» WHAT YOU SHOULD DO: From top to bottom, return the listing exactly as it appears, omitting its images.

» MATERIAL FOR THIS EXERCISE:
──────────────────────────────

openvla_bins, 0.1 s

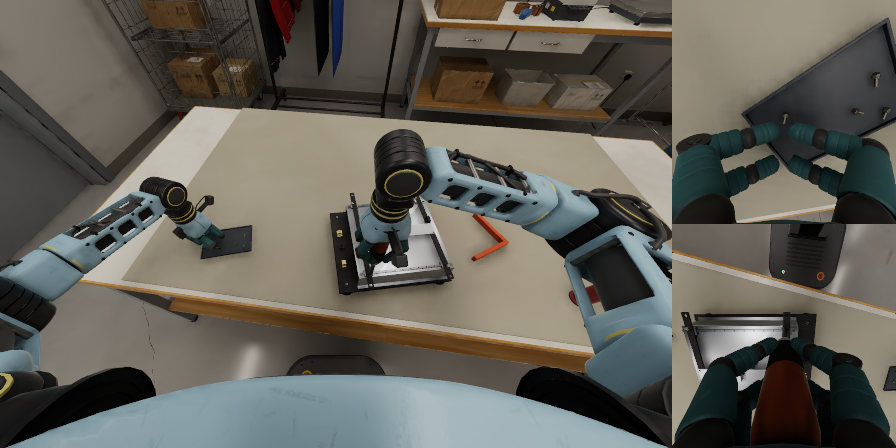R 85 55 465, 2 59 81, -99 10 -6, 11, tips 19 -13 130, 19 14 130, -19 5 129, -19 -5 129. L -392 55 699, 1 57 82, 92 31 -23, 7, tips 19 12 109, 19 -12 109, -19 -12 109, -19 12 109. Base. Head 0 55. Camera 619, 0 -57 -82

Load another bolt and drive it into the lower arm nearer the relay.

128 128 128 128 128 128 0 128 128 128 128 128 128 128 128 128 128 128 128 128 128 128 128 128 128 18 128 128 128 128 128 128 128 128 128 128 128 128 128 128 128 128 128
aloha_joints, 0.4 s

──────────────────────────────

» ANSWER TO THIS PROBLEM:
openvla_bins, 0.1 s

R 85 55 465, 2 59 81, -99 10 -6, 11, tips 19 -13 130, 19 14 130, -19 5 129, -19 -5 129. L -392 55 699, 1 57 82, 92 31 -23, 7, tips 19 12 109, 19 -12 109, -19 -12 109, -19 12 109. Base. Head 0 55. Camera 619, 0 -57 -82

Load another bolt and drive it into the lower arm nearer the relay.

128 128 128 128 128 128 0 128 128 128 128 128 128 128 128 128 128 128 128 128 128 128 128 128 128 18 128 128 128 128 128 128 128 128 128 128 128 128 128 128 128 128 128
aloha_joints, 0.4 s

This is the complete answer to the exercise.